Update: the OP essentially changed every line of code after I posted my Answer above, but I believe it still applies. It's not easy shooting at a moving target :)
There are a few problems with your approach that you need to figure out. First off, what happens in the event that there are two leaf nodes with the same key? Does the second clobber the first, is the second ignored, should the output contain a list of them? Here is one approach. First we construct a flat list of key value pairs using a recursive function to deal with other hash depths:
my %data = (
foo => {bar => {baz => 'hello'}},
fizz => {buzz => {bing => 'world'}},
fad => {bad => {baz => 'clobber'}},
);
sub flatten {
my $hash = shift;
map {
my $value = $$hash{$_};
ref $value eq 'HASH'
? flatten($value)
: ($_ => $value)
} keys %$hash
}
print join( ", " => flatten \%data), "\n";
# baz, clobber, bing, world, baz, hello
my %flat = flatten \%data;
print join( ", " => %flat ), "\n";
# baz, hello, bing, world # lost (baz => clobber)

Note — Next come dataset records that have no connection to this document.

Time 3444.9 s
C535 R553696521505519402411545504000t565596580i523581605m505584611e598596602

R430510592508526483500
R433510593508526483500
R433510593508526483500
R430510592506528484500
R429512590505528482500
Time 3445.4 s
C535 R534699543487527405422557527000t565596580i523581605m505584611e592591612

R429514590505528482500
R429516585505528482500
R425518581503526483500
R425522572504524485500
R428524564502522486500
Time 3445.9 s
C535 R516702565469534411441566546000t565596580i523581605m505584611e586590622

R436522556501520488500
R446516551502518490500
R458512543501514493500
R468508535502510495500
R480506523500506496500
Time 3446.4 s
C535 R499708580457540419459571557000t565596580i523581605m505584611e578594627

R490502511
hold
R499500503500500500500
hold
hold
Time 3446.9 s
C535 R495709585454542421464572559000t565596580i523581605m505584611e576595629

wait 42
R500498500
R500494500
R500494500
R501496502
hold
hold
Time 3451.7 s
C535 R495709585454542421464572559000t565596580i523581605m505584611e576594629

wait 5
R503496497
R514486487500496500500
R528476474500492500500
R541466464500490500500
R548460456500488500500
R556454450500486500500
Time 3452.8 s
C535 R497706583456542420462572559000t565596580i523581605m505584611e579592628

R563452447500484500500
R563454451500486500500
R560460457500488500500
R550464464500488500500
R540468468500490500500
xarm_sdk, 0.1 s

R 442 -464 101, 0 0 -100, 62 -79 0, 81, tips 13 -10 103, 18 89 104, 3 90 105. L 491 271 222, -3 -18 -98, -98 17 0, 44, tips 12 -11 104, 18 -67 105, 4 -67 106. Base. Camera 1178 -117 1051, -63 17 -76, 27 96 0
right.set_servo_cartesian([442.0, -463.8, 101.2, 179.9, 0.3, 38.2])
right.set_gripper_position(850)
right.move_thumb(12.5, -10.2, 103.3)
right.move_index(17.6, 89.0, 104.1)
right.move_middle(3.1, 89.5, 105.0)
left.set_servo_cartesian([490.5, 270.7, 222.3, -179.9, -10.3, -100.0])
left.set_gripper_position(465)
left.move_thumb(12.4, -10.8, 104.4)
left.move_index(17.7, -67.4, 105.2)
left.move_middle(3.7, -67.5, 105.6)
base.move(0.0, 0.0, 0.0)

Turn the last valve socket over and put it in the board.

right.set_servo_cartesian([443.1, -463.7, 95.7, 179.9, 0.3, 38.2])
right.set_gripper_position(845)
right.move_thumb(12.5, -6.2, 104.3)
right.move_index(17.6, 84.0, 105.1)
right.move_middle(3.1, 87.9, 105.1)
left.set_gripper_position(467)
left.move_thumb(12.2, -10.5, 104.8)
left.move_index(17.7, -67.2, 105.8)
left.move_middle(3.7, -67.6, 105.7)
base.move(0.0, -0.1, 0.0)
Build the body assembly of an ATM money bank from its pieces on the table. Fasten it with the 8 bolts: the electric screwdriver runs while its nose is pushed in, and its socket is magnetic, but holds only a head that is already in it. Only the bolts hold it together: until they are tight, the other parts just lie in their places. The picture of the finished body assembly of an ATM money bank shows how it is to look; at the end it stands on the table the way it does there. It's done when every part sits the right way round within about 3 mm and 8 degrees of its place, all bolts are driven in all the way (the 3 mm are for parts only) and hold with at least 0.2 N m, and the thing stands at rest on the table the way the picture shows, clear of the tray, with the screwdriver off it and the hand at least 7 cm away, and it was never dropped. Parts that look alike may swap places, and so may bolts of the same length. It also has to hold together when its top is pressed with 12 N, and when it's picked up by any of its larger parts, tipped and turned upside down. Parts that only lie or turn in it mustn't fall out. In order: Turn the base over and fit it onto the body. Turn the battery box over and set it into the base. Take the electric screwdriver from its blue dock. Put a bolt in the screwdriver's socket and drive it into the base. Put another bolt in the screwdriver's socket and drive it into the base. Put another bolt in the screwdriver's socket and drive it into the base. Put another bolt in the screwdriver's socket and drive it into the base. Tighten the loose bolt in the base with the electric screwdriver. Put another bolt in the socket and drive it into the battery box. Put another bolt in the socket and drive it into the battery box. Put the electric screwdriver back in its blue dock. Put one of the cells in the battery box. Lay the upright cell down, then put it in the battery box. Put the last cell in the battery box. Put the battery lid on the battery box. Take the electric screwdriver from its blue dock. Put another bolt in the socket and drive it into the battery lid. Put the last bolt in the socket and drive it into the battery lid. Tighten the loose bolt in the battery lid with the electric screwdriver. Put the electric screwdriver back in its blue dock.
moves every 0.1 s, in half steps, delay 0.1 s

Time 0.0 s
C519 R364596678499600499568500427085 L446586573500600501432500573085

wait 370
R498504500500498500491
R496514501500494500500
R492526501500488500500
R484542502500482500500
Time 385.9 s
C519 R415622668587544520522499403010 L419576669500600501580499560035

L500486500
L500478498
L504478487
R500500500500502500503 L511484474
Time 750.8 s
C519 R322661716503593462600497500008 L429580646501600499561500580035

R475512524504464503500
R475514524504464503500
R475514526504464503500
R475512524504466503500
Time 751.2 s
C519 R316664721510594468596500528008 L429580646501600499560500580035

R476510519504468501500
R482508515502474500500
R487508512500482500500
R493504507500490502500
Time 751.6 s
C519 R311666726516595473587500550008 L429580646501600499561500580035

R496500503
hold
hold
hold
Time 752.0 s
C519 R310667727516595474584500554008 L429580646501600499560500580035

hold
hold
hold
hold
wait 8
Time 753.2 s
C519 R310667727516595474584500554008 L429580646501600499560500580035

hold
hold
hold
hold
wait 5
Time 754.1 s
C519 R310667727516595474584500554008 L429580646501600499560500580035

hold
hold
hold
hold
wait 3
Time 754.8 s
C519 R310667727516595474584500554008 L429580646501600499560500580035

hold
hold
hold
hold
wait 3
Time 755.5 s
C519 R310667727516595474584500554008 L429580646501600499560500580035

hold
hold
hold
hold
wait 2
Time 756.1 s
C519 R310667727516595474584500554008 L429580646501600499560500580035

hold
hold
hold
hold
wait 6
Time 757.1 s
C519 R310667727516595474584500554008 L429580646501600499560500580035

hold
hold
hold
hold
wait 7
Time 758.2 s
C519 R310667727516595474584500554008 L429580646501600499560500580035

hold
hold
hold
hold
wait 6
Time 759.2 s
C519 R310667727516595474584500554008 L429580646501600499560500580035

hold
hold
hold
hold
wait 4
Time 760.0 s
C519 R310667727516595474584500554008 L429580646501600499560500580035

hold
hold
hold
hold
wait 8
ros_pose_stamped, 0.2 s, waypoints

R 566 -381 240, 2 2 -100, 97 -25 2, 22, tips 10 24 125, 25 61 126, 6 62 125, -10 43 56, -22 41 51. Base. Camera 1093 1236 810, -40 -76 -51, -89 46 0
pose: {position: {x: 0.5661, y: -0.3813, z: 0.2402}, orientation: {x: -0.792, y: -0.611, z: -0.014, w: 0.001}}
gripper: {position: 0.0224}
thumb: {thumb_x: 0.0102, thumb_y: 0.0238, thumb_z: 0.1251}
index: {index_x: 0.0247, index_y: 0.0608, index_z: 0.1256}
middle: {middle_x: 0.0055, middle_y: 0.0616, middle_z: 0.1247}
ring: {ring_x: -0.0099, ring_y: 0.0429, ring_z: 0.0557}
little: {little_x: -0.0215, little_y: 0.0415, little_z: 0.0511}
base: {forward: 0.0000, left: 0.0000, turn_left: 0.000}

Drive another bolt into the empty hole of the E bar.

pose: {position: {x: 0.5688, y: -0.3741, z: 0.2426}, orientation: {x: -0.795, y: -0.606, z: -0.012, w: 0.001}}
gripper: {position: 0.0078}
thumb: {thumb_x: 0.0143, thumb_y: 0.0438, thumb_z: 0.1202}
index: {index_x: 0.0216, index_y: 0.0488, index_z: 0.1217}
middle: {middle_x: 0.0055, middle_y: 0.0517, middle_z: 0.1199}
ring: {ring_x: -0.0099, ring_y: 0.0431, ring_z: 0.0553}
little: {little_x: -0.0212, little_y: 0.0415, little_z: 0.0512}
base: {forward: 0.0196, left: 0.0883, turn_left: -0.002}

A fix could be something like this, which will create a hash of array refs containing all the values:
sub merge {
my %out;
while (#_) {
my ($key, $value) = splice #_, 0, 2;
push #{ $out{$key} }, $value
}
%out
}
my %better_flat = merge flatten \%data;
In production code, it would be faster to pass references between the functions, but I have omitted that here for clarity.
Is it your intent to end up with a copy of the original hash or just a reordered result?
Your code starts with one hash (the original hash that is used by reference) and makes two copies %i and %hash.
The statement my %i=%{hashref} is not necessary. You are copying the entire hash to a new hash. In either case (whether you want a copy of not) you can use references to the original hash.
You are also losing data if your hash in the hash has the same value as the parent hash. Is this intended?